Is there a noun that means "the state of being flustered"?
I was writing a bit just now and found myself typing the word "flusteredness", which gets the meaning across but is rather awkward and decidedly non-standard.
Is there a more common or natural word that means roughly the same thing?
Instead of saying something like “Pat had noticed my frequent flusteredness. . .” you could use:
- “agitation”
- “bewilderment”
- “befuddlement”
- “discombobulation”
- “disquiet”
There’s also “dithers” and “tizzies” to consider for different constructions.
I’m rather fond of “discombobulation” if I had to pick just one.
One obvious noun for "the state of being flustered" is ... flustration. Writing in the late nineteenth century, Farmer & Henley, in Slang and Its Analogues (1893), list it as being "old and colloquial":
FLUSTRATION, subs. (old and colloquial).—Heat; excitement; bustle; confusion; FLURRY [in the sense of "agitation"].

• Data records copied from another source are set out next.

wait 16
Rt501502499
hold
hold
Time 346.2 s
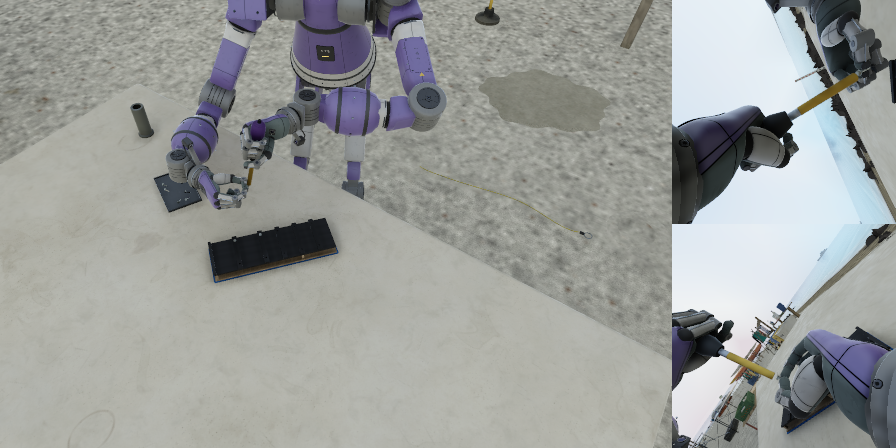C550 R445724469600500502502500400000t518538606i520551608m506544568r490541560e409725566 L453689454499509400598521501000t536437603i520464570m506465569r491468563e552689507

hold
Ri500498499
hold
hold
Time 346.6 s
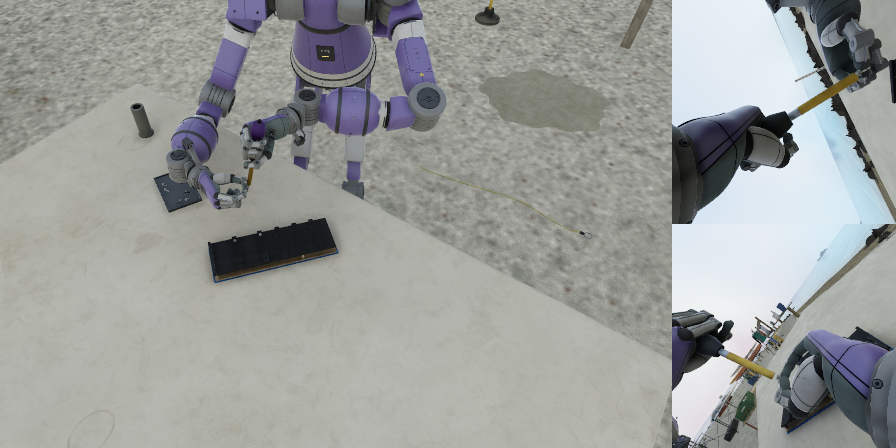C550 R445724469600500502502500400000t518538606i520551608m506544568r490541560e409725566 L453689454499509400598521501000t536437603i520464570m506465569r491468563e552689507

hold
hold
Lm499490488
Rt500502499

[Example] 1771. Smollet, Humphrey Clinker, I., 126 "Being I was in such a flustration."
[Example] 1843. Major Jones' Courtship, viii, "The old woman's been in a monstrous flustration 'bout the comet."
[Example] 1847. Porter, Quarter Race, etc., p. 177. "My wife is in a delicut way, and the frite might cause a flustration."

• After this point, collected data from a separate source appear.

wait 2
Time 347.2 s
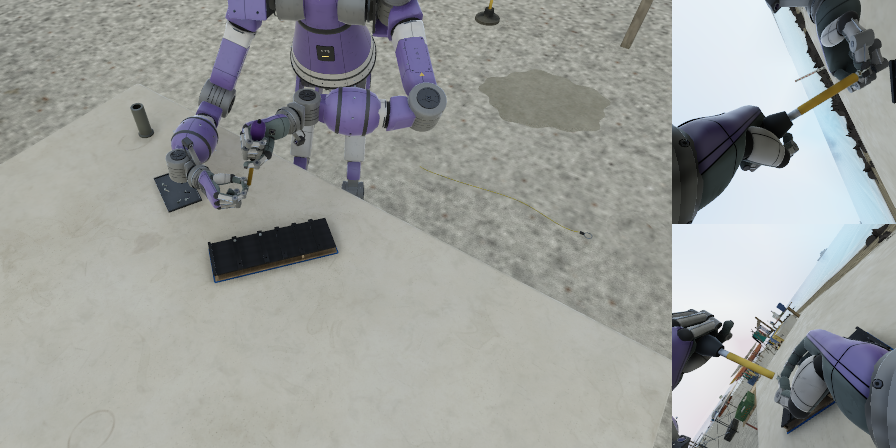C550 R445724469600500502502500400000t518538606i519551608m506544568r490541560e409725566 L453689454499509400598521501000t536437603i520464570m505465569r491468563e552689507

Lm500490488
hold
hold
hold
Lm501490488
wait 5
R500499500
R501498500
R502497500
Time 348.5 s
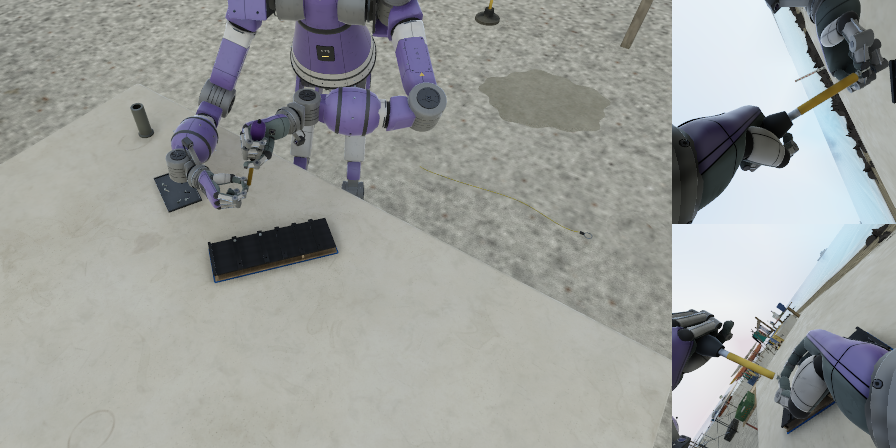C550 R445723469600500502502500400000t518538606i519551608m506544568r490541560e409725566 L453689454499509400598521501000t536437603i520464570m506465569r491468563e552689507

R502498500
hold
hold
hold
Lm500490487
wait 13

[Example] 1848. Jones, Studies of Travel, p.21. "The old woman was in such a flustration that she didn't know her lips from anything else."
[Example] 1872. Mortimer Collins, Two Plunges for a Pearl, vol. II, ch. vii. "Then was this pretty little actress whom he admired in a great state of flustration."
The word remains in use today, but it has never escaped the ignominy of being excluded by, for example, the Merriam-Webster's Collegiate Dictionary series. Owing to its status as a word not in good standing, it can be damaging to the credibility of people who use it in serious writing—people like Martin Loosemore, in his book, Crisis Management in Construction Projects (2000):
When parties abuse their illegitimate power, weaker parties, who may be in the right, suffer unduly. This causes malevolence, flustration, and the potential for conflict. Try to ensure fairness in the bargaining process.
On the other hand, there is something quite evocative in this comment from William Gormley, Jr., The Politics of Public Utility Regulation (1983):
What then, can we conclude about the politics of public utility regulation? It is a visible process that frustrates participants who lack political support. It is a technical process that frustrates participants who lack expertise. It is an expensive process that frustrates participants who lack resources. It is a controversial process that frustrates participants who make authoritative decisions. In the patois of the deep South, the politics of public utility regulation is the politics of "flustration."
It may be tempting to read flustration here as being simply a regionalism for frustration, but I think it is perhaps more accurately viewed as an amalgam of two notions: being frustrated and being flustered.
If you fear the ill effects of using flustration (and I certainly would), you might opt instead for pother, which Merriam-Webster's accepts as being a word above suspicion, and which means much the same thing as flustration, to judge from its entry in the Eleventh Collegiate Dictionary (2003):
pother n [origin unknown] (1591) 1 a : confused or fidgety flurry or activity : COMMOTION b : agitated talk or controversy over a trivial matter 2 : a choking cloud of dust or smoke 3 : mental turmoil.
Definitions 1a and 3 seem most on point here.
Disconcertment and Discomposure (antonym of composure: what you would lose in a flustered state) would be good alternatives to "flusteredness"
It's less common than its use as a verb, but "fluster" can be used as a noun to refer to the state. It's most commonly used in the phrase "in a fluster".
Depending on context, you might try tizzy. It's a bit lighthearted but fits the bill.
tizzy |ˈtizē| noun (pl. tizzies) [ in sing. ] informal
a state of nervous excitement or agitation: he got into a tizzy and was talking absolute nonsense.
Most of the suggestions here seem to relate more to pure confusion, but a tizzy is just as likely to result from surprise, even at an event that should have been expected.